Les actes de procédure sont à la fois circonscrits dans le cadre de l’instance, dans les formes et délais prévus par le code de procédure civile. Leurs délais sont tantôt prévus par la loi, tantôt fixés par le juge.

On ne trouve pas dans le code de procédure civile ivoirien un régime propre aux délais. Mais par application de certaines règles prévues par ce code, à l’exemple des règles de la franchise des délais prévues par l’article 430, on appréhende des règles traditionnelles de fixation des délais pour ce qui concerne notamment la computation des délais, la modification de la durée et la sanction de l’inobservation des délais prévus par la loi.


I : Les généralités sur les délais de procédure

A- Les règles de la computation des délais

Les délais peuvent être fixés en heures, en jours, en mois ou en années. On observe que dans la pratique, les délais sont le plus souvent fixés en jours ou en mois, mais ce qu’il importe de savoir, c’est comment compter ces délais, car une erreur de computation de délai peut avoir des conséquences désastreuses pour la procédure.

Comme annoncé plus haut, les délais fixés en heure sont rares. On les rencontre essentiellement en matière de référé d’heure à heure. En revanche, les délais fixés en nombre de jours, sont fréquents et se calculent de jour à jour, chaque espace de temps de minuit à minuit constitue une journée.

Il arrive que ces délais soient calculés en mois. C’est le cas des délais pour interjeter appel d’un jugement. Dans ce cas, il faut observer que ces délais ne sont pas calculés par période de 30 jours, mais de quantième en quantième suivant les règles du calendrier grégorien. Et on ne tient pas compte de la durée réelle de chaque mois.

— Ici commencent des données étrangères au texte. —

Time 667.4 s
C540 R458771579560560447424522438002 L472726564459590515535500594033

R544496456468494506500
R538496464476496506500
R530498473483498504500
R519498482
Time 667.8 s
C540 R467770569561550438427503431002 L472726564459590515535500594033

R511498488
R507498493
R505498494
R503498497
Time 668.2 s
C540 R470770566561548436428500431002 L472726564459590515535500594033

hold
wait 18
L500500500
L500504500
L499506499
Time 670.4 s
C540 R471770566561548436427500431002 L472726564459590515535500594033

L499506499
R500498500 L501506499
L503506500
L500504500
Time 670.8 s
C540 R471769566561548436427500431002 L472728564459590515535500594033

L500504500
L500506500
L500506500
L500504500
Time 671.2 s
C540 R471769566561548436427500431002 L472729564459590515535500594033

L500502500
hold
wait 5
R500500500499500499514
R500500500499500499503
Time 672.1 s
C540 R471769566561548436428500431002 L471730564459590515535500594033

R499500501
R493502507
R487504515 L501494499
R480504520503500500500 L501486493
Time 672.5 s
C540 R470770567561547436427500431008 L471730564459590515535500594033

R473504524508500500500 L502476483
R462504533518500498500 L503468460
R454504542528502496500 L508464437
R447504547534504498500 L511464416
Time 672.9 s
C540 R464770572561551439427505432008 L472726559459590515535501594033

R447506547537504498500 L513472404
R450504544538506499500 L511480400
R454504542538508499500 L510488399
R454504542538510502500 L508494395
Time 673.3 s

Ainsi, le délai d’un mois qui commence le 22 février prendra fin le 22 mars. Ce qui veut dire qu’il ne faut pas confondre un délai d’un mois avec un délai de 30 jours. Et lorsque dans le mois il n’y a pas de quantième identique à celui qui a servi de point de départ, le délai expire le dernier jour du mois.

Exemple : un délai d’un mois qui a pour point de départ le 31 mars expire le 30 avril.

Il peut arriver que le délai soit fixé en année, et dans ce cas, c’est le jour anniversaire de l’année suivante ou des années suivantes qui marquent le terme des délais.

La mise en œuvre des règles de computation des délais amène à résoudre trois questions :

- A partir de quand court le délai ? C'est-à-dire quel est le point de départ du délai ?

- Quelle est la durée du délai ? Ce qui revient à déterminer son échéance ;

- Enfin, il faut s’interroger sur l’incidence des jours fériés dans la computation des délais.


a-Le point de départ des délais

Pour déterminer un délai de procédure, il est impératif de savoir le moment précis, à partir duquel il commence à courir.

Lorsque le délai est fixé en nombre de jours, une règle traditionnelle consacrée par l’article 430 du code de procédure veut que soit exclu du délai le jour où s’est produit l’événement qui lui sert de point de départ. Ce jour exclu est appelé dies a quo.

En appliquant cette règle, on dira que pour déterminer un délai de 15 jours de comparution, et si cette comparution est prévue pour le 5 novembre, le délai de quinzaine ne commence à courir que le 6 novembre.

Pourquoi une telle règle ?

La raison de cette règle est que si le dies a quo devait être compris dans le délai, il suffirait d’attendre l’extrême fin de la journée pour réduire d’autant le délai accordé à l’adversaire.


b-L’échéance du délai

Le jour où le délai vient à expirer s’appelle le dies ad quem. Il faut préciser comment se détermine le dies ad quem et insister sur le défaut de franchise des délais de procédure.

1-La détermination du dies ad quem

Lorsque le délai est exprimé en mois ou en année, il n’est pas difficile de déterminer le dies ad quem, qui est celui, qui dans le dernier mois ou la dernière année, porte le même quantième que celui du jour où a été accompli l’acte ou celui du jour où s’est produit l’événement qui a servi de point de départ au délai.

En appliquant cela au délai d’appel d’un jugement, on dira que le délai d’appel d’un mois court à compté de la signification du jugement, et si ledit jugement a été signifié le 13 mars, alors le délai vient à expiration le 13 avril.

En revanche, lorsque le délai est exprimé en jours, alors on pourrait facilement se tromper. On sait que le jour où l’acte a été accompli ne compte pas et que le premier jour du délai est le lendemain à zéro heure.

Pour connaître le dies ad quem, il suffit alors de faire une simple addition en prenant garde, au fait que le délai a commencé à courir à zéro (0) heure et que par conséquent, le même soir à zéro heure, un jour du délai aura expiré.

Exemple : Si l’on dit qu’un plaideur a 15 jours pour constituer un avocat, si l’acte qui marque le point de départ de ce délai lui a été signifié le 13 mars, ce jour qui est le dies a quo ne comptant pas, le délai de quinzaine ne commence à courir le 14 mars à zéro heure. Le 14 à 24 heures, un jour a donc déjà couru. En conséquence, le délai de quinzaine expire le 29 mars et non le 30 mars.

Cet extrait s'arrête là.